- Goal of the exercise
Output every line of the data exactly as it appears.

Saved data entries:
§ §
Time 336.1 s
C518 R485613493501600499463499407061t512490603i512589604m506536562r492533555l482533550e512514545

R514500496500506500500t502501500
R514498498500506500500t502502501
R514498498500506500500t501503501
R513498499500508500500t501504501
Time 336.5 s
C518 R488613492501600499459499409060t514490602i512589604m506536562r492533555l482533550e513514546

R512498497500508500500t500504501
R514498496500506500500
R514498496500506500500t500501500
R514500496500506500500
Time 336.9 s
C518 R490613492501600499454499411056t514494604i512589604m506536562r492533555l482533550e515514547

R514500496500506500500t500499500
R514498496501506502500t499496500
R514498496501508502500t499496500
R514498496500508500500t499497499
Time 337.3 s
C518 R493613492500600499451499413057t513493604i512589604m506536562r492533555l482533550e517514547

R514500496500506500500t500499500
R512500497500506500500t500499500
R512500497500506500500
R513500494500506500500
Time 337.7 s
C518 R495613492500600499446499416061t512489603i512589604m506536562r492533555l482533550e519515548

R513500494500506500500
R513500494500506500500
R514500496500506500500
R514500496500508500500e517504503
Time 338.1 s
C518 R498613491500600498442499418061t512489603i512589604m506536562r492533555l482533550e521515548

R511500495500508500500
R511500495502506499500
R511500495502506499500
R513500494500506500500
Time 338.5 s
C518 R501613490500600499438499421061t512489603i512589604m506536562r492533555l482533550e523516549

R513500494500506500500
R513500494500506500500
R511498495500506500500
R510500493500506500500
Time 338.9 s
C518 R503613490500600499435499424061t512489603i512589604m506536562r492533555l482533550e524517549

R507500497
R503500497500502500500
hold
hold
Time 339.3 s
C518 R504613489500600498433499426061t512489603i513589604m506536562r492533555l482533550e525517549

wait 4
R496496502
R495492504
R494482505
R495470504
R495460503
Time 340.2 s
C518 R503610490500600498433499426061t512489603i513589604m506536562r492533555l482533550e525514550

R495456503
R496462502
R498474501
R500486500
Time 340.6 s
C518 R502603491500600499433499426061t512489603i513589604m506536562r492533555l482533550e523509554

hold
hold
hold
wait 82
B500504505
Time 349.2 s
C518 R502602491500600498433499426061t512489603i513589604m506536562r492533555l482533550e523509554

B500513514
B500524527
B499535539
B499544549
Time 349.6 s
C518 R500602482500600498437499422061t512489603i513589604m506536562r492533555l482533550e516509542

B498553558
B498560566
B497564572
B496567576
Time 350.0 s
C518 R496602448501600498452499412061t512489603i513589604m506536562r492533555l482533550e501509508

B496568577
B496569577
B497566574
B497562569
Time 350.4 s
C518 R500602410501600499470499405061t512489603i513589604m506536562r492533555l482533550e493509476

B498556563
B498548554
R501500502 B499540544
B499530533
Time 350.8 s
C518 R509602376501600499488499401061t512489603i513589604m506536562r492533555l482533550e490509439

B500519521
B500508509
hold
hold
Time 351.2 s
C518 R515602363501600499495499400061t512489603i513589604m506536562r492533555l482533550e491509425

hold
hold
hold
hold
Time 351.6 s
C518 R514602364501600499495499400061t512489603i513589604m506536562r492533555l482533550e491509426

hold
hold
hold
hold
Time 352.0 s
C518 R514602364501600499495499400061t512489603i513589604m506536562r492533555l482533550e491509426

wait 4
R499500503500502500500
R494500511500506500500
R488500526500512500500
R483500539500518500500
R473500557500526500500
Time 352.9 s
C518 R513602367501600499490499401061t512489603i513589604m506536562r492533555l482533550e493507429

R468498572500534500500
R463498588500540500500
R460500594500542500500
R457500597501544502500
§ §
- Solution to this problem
Time 336.1 s
C518 R485613493501600499463499407061t512490603i512589604m506536562r492533555l482533550e512514545

R514500496500506500500t502501500
R514498498500506500500t502502501
R514498498500506500500t501503501
R513498499500508500500t501504501
Time 336.5 s
C518 R488613492501600499459499409060t514490602i512589604m506536562r492533555l482533550e513514546

R512498497500508500500t500504501
R514498496500506500500
R514498496500506500500t500501500
R514500496500506500500
Time 336.9 s
C518 R490613492501600499454499411056t514494604i512589604m506536562r492533555l482533550e515514547

R514500496500506500500t500499500
R514498496501506502500t499496500
R514498496501508502500t499496500
R514498496500508500500t499497499
Time 337.3 s
C518 R493613492500600499451499413057t513493604i512589604m506536562r492533555l482533550e517514547

R514500496500506500500t500499500
R512500497500506500500t500499500
R512500497500506500500
R513500494500506500500
Time 337.7 s
C518 R495613492500600499446499416061t512489603i512589604m506536562r492533555l482533550e519515548

R513500494500506500500
R513500494500506500500
R514500496500506500500
R514500496500508500500e517504503
Time 338.1 s
C518 R498613491500600498442499418061t512489603i512589604m506536562r492533555l482533550e521515548

R511500495500508500500
R511500495502506499500
R511500495502506499500
R513500494500506500500
Time 338.5 s
C518 R501613490500600499438499421061t512489603i512589604m506536562r492533555l482533550e523516549

R513500494500506500500
R513500494500506500500
R511498495500506500500
R510500493500506500500
Time 338.9 s
C518 R503613490500600499435499424061t512489603i512589604m506536562r492533555l482533550e524517549

R507500497
R503500497500502500500
hold
hold
Time 339.3 s
C518 R504613489500600498433499426061t512489603i513589604m506536562r492533555l482533550e525517549

wait 4
R496496502
R495492504
R494482505
R495470504
R495460503
Time 340.2 s
C518 R503610490500600498433499426061t512489603i513589604m506536562r492533555l482533550e525514550

R495456503
R496462502
R498474501
R500486500
Time 340.6 s
C518 R502603491500600499433499426061t512489603i513589604m506536562r492533555l482533550e523509554

hold
hold
hold
wait 82
B500504505
Time 349.2 s
C518 R502602491500600498433499426061t512489603i513589604m506536562r492533555l482533550e523509554

B500513514
B500524527
B499535539
B499544549
Time 349.6 s
C518 R500602482500600498437499422061t512489603i513589604m506536562r492533555l482533550e516509542

B498553558
B498560566
B497564572
B496567576
Time 350.0 s
C518 R496602448501600498452499412061t512489603i513589604m506536562r492533555l482533550e501509508

B496568577
B496569577
B497566574
B497562569
Time 350.4 s
C518 R500602410501600499470499405061t512489603i513589604m506536562r492533555l482533550e493509476

B498556563
B498548554
R501500502 B499540544
B499530533
Time 350.8 s
C518 R509602376501600499488499401061t512489603i513589604m506536562r492533555l482533550e490509439

B500519521
B500508509
hold
hold
Time 351.2 s
C518 R515602363501600499495499400061t512489603i513589604m506536562r492533555l482533550e491509425

hold
hold
hold
hold
Time 351.6 s
C518 R514602364501600499495499400061t512489603i513589604m506536562r492533555l482533550e491509426

hold
hold
hold
hold
Time 352.0 s
C518 R514602364501600499495499400061t512489603i513589604m506536562r492533555l482533550e491509426

wait 4
R499500503500502500500
R494500511500506500500
R488500526500512500500
R483500539500518500500
R473500557500526500500
Time 352.9 s
C518 R513602367501600499490499401061t512489603i513589604m506536562r492533555l482533550e493507429

R468498572500534500500
R463498588500540500500
R460500594500542500500
R457500597501544502500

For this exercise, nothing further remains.